The second important consideration is the resulting behaviour when media flows to be sent within a single RTP session does not have similar RTCP requirements. There are limitations in the RTCP timing rules, and this implies a common RTCP reporting interval across all participants in a session. If an RTP session contains flows with very different RTCP requirements, for example due to RTP Streams bandwidth consumption and packet rate, for example low-rate audio coupled with high-quality video, this can result in either excessive or insufficient RTCP for some flows, depending how the RTCP session bandwidth, and hence reporting interval, is configured. This is discussed further in Section 6.4.
Usage of this specification is not compatible with anyone following RFC 3550 and intending to have different RTP sessions for each media type. Therefore there needs to be mutual agreement to use multiple media types in one RTP session by all participants within that RTP session. This agreement has to be determined using signalling in most cases.
This requirement can be a problem for signalling solutions that can't negotiate with all participants. For declarative signalling solutions, mandating that the session is using multiple media types in one RTP session can be a way of attempting to ensure that all participants in the RTP session follow the requirement. However, for signalling solutions that lack methods for enforcing that a receiver supports a specific feature, this can still cause issues.
In multiparty communication scenarios it is important to separate two different cases. One case is where the RTP session contains multiple participants in a common RTP session. This occurs for example in Any Source Multicast (ASM) and Relay (Transport Translator) topologies as defined in RTP Topologies [I-D.ietf-avtcore-rtp-topologies-update]. It can also occur in some implementations of RTP mixers that share the same SSRC/CSRC space across all participants. The second case is when the RTP session is terminated in a middlebox and the other participants sources are projected or switched into each RTP session and rewritten on RTP header level including SSRC mappings.

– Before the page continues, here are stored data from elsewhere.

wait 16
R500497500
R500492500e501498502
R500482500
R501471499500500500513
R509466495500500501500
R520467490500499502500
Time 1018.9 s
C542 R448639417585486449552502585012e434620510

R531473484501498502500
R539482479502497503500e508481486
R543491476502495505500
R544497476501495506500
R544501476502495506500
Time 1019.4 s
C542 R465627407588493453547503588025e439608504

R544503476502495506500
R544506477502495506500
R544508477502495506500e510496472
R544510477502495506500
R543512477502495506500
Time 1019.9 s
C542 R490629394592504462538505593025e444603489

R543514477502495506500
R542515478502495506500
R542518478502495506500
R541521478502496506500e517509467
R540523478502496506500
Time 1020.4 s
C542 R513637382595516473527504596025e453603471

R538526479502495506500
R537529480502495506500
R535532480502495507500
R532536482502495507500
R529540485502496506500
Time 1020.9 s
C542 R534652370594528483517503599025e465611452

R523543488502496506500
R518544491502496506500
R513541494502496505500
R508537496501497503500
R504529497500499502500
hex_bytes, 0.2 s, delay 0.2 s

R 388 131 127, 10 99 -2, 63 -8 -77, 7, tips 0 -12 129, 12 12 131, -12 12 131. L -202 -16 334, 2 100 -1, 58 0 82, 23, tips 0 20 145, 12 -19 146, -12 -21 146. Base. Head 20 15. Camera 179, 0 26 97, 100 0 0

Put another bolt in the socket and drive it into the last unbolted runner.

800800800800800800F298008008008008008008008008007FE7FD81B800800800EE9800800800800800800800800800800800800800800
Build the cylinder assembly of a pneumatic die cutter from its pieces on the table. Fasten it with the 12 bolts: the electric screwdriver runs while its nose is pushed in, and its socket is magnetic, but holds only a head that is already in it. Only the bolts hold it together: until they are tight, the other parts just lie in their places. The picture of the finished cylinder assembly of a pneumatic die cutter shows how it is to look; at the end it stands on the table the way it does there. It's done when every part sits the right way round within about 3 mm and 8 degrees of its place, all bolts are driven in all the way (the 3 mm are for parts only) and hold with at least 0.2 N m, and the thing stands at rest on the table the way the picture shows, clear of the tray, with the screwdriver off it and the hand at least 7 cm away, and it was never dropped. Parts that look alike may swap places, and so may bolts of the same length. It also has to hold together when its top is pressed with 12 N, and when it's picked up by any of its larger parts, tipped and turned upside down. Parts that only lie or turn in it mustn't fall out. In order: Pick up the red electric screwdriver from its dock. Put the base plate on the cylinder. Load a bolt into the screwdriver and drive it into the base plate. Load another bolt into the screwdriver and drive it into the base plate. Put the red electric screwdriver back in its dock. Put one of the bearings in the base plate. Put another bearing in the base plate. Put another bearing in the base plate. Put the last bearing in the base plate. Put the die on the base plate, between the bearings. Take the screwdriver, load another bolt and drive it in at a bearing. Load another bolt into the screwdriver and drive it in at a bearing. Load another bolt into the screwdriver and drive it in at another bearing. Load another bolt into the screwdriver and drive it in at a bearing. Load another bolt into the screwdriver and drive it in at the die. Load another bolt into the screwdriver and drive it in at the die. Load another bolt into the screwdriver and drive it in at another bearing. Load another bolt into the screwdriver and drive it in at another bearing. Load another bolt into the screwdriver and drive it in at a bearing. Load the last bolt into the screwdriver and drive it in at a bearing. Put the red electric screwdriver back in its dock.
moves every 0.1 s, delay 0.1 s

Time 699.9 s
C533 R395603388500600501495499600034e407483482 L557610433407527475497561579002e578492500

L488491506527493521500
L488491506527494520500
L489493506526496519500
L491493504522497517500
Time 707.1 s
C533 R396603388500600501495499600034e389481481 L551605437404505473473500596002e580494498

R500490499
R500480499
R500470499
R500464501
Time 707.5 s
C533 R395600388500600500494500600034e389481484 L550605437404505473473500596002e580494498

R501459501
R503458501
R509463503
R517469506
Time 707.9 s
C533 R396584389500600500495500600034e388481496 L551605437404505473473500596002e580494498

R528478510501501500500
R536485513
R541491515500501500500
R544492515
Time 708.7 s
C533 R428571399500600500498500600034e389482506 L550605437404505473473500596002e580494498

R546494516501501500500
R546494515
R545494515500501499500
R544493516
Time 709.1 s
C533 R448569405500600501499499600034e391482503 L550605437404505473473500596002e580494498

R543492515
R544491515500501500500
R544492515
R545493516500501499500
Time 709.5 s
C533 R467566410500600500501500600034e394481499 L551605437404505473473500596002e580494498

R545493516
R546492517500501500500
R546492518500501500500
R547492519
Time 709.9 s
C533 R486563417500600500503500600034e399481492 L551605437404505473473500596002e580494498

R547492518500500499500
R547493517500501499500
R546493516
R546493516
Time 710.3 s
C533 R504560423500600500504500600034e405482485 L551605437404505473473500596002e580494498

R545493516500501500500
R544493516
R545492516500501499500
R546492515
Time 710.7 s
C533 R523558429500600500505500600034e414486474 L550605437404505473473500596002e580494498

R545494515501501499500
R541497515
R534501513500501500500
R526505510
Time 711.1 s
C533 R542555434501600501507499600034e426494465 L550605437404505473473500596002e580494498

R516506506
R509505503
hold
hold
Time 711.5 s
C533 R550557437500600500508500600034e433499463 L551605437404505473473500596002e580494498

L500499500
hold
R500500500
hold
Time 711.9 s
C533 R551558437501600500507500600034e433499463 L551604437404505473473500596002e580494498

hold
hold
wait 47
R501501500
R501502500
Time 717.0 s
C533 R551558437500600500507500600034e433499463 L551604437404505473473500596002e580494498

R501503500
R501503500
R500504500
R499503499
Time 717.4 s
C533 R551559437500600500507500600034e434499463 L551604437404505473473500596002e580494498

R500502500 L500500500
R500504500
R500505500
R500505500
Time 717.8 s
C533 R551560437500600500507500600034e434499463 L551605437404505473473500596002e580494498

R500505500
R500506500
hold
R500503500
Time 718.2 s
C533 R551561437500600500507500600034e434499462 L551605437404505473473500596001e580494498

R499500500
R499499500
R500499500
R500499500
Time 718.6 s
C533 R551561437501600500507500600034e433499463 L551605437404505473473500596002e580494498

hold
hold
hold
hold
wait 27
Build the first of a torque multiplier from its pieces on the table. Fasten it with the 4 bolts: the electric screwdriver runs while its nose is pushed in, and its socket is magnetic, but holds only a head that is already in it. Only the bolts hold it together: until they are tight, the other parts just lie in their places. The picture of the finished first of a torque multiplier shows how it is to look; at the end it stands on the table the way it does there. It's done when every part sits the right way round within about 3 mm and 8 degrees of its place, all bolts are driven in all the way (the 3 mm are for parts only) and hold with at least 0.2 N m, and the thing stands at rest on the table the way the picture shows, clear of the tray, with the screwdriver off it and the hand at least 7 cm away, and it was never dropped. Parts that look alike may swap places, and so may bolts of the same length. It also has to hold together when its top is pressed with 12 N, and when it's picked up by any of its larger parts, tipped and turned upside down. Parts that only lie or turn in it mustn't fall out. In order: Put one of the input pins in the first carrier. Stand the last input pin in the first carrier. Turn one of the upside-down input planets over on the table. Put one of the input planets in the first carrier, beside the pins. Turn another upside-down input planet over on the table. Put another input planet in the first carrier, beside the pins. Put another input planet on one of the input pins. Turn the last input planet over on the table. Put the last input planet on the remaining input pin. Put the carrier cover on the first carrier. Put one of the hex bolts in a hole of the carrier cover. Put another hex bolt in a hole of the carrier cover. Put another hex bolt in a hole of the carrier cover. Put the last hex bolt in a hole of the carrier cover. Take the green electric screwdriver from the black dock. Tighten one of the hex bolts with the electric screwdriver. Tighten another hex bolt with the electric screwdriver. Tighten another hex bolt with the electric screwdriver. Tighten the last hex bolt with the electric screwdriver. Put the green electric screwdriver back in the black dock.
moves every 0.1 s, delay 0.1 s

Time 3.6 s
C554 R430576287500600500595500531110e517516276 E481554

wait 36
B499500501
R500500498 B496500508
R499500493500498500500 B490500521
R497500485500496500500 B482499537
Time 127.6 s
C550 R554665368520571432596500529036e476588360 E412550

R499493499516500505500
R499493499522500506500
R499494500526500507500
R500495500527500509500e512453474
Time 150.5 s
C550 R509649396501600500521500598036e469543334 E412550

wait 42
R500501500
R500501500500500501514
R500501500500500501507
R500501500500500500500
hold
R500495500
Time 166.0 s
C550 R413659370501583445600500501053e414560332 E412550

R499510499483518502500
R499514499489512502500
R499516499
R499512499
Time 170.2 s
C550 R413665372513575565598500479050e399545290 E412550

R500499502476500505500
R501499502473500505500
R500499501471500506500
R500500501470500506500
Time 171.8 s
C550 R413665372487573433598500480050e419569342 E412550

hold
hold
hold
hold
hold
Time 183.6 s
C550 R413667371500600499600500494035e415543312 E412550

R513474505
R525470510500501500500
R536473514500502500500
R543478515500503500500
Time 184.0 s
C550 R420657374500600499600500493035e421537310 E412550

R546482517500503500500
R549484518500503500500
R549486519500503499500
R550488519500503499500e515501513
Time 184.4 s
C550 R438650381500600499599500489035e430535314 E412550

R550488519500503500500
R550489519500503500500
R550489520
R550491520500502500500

For the first case, with a common RTP session or at least shared SSRC/CSRC values, all participants in multiparty communication are REQUIRED to support multiple media types in an RTP session. An participant using two or more RTP sessions towards a multiparty session can't be collapsed into a single session with multiple media types. The reason is that in case of multiple RTP sessions, the same SSRC value can be use in both RTP sessions without any issues, but when collapsed to a single session there is an SSRC collision. In addition some collisions can't be represented in the multiple separate RTP sessions. For example, in a session with audio and video, an SSRC value used for video will not show up in the Audio RTP session at the participant using multiple RTP sessions, and thus not trigger any collision handling. Thus any application using this type of RTP session structure MUST have a homogeneous support for multiple media types in one RTP session, or be forced to insert a translator node between that participant and the rest of the RTP session.
For the second case of separate RTP sessions for each multiparty participant and a central node it is possible to have a mix of single RTP session users and multiple RTP session users as long as one is willing to remap the SSRCs used by a participant with multiple RTP sessions into non-used values in the single RTP session SSRC space for each of the participants using a single RTP session with multiple media types. It can be noted that this type of implementation has to understand all types of RTP/RTCP extension being used in the RTP sessions to correctly be able to translate them between the RTP sessions. It might also suffer issues due to differencies in configured RTCP bandwidth and other parameters between the RTP sessions. It can also negatively impact the possibility for loop detection, as SSRC/CSRC can't be used to detect the loops, instead some other RTP stream or media source identity name space that is common across all interconnect parts are needed.
An RTP session with multiple media types in it have only a single 7-bit Payload Type range for all its payload types. Within the 128 available values, only 96 or less if "Multiplexing RTP Data and Control Packets on a Single Port" [RFC5761] is used, all the different RTP payload configurations for all the media types need to fit in the available space. For most applications this will not be a real problem, but the limitation exists and could be encountered.
If network level differentiation of the RTP streams with different media types is desired, using this specification can cause severe limitations. All RTP streams in an RTP session, independent of the media type, will be sent over the same underlying transport flow. Any flow-based Quality of Service (QoS) mechanism will be unable to provide differentiated treatment between different media types, e.g. to prioritize audio over video. If differentiated treatment is desired using flow-based QoS, separate RTP sessions over different underlying transport flows needs to be used.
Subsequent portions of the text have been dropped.